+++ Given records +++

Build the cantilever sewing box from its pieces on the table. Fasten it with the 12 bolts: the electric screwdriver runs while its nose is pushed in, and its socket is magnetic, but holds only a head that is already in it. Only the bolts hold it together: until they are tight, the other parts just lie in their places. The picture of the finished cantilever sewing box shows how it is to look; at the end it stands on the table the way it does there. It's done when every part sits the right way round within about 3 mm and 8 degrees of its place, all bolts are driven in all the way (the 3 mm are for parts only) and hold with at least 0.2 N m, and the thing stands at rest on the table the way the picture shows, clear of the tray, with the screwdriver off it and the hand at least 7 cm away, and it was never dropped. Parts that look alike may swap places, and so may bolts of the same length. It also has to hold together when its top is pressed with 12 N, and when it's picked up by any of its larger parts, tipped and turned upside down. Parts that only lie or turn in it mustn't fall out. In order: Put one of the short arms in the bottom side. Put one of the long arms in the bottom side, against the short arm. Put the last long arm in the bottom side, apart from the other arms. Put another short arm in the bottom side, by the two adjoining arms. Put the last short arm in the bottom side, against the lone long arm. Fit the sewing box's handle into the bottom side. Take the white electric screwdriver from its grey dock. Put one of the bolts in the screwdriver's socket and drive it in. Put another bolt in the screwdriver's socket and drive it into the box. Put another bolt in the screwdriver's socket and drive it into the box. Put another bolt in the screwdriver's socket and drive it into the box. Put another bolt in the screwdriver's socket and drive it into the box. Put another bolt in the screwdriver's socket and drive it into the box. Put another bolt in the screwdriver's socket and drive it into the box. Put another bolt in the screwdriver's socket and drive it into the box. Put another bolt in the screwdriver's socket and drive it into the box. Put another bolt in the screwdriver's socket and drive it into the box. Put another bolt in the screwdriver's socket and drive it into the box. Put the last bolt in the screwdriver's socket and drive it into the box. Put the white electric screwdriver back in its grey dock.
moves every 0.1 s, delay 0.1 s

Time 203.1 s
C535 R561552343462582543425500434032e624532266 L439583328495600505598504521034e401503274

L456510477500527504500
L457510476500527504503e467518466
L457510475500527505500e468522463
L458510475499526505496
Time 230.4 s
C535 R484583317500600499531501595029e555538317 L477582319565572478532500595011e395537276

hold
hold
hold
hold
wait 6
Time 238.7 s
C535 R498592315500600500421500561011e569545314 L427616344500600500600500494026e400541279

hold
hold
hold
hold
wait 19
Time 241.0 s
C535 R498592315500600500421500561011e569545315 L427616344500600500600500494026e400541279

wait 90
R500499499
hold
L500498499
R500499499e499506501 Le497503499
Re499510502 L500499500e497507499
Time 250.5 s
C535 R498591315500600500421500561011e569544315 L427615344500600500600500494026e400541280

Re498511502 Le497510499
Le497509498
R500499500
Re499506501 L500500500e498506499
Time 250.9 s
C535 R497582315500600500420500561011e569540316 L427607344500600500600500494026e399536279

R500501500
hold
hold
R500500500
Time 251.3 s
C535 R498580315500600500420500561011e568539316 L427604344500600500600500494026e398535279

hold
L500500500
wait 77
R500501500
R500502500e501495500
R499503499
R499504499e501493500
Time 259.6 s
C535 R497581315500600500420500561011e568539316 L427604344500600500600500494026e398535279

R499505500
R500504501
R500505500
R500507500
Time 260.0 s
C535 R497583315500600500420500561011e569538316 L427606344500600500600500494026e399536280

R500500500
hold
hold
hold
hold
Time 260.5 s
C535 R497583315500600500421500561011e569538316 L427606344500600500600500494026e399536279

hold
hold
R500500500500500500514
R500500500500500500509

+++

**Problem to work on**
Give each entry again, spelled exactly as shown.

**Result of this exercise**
Build the cantilever sewing box from its pieces on the table. Fasten it with the 12 bolts: the electric screwdriver runs while its nose is pushed in, and its socket is magnetic, but holds only a head that is already in it. Only the bolts hold it together: until they are tight, the other parts just lie in their places. The picture of the finished cantilever sewing box shows how it is to look; at the end it stands on the table the way it does there. It's done when every part sits the right way round within about 3 mm and 8 degrees of its place, all bolts are driven in all the way (the 3 mm are for parts only) and hold with at least 0.2 N m, and the thing stands at rest on the table the way the picture shows, clear of the tray, with the screwdriver off it and the hand at least 7 cm away, and it was never dropped. Parts that look alike may swap places, and so may bolts of the same length. It also has to hold together when its top is pressed with 12 N, and when it's picked up by any of its larger parts, tipped and turned upside down. Parts that only lie or turn in it mustn't fall out. In order: Put one of the short arms in the bottom side. Put one of the long arms in the bottom side, against the short arm. Put the last long arm in the bottom side, apart from the other arms. Put another short arm in the bottom side, by the two adjoining arms. Put the last short arm in the bottom side, against the lone long arm. Fit the sewing box's handle into the bottom side. Take the white electric screwdriver from its grey dock. Put one of the bolts in the screwdriver's socket and drive it in. Put another bolt in the screwdriver's socket and drive it into the box. Put another bolt in the screwdriver's socket and drive it into the box. Put another bolt in the screwdriver's socket and drive it into the box. Put another bolt in the screwdriver's socket and drive it into the box. Put another bolt in the screwdriver's socket and drive it into the box. Put another bolt in the screwdriver's socket and drive it into the box. Put another bolt in the screwdriver's socket and drive it into the box. Put another bolt in the screwdriver's socket and drive it into the box. Put another bolt in the screwdriver's socket and drive it into the box. Put another bolt in the screwdriver's socket and drive it into the box. Put the last bolt in the screwdriver's socket and drive it into the box. Put the white electric screwdriver back in its grey dock.
moves every 0.1 s, delay 0.1 s

Time 203.1 s
C535 R561552343462582543425500434032e624532266 L439583328495600505598504521034e401503274

L456510477500527504500
L457510476500527504503e467518466
L457510475500527505500e468522463
L458510475499526505496
Time 230.4 s
C535 R484583317500600499531501595029e555538317 L477582319565572478532500595011e395537276

hold
hold
hold
hold
wait 6
Time 238.7 s
C535 R498592315500600500421500561011e569545314 L427616344500600500600500494026e400541279

hold
hold
hold
hold
wait 19
Time 241.0 s
C535 R498592315500600500421500561011e569545315 L427616344500600500600500494026e400541279

wait 90
R500499499
hold
L500498499
R500499499e499506501 Le497503499
Re499510502 L500499500e497507499
Time 250.5 s
C535 R498591315500600500421500561011e569544315 L427615344500600500600500494026e400541280

Re498511502 Le497510499
Le497509498
R500499500
Re499506501 L500500500e498506499
Time 250.9 s
C535 R497582315500600500420500561011e569540316 L427607344500600500600500494026e399536279

R500501500
hold
hold
R500500500
Time 251.3 s
C535 R498580315500600500420500561011e568539316 L427604344500600500600500494026e398535279

hold
L500500500
wait 77
R500501500
R500502500e501495500
R499503499
R499504499e501493500
Time 259.6 s
C535 R497581315500600500420500561011e568539316 L427604344500600500600500494026e398535279

R499505500
R500504501
R500505500
R500507500
Time 260.0 s
C535 R497583315500600500420500561011e569538316 L427606344500600500600500494026e399536280

R500500500
hold
hold
hold
hold
Time 260.5 s
C535 R497583315500600500421500561011e569538316 L427606344500600500600500494026e399536279

hold
hold
R500500500500500500514
R500500500500500500509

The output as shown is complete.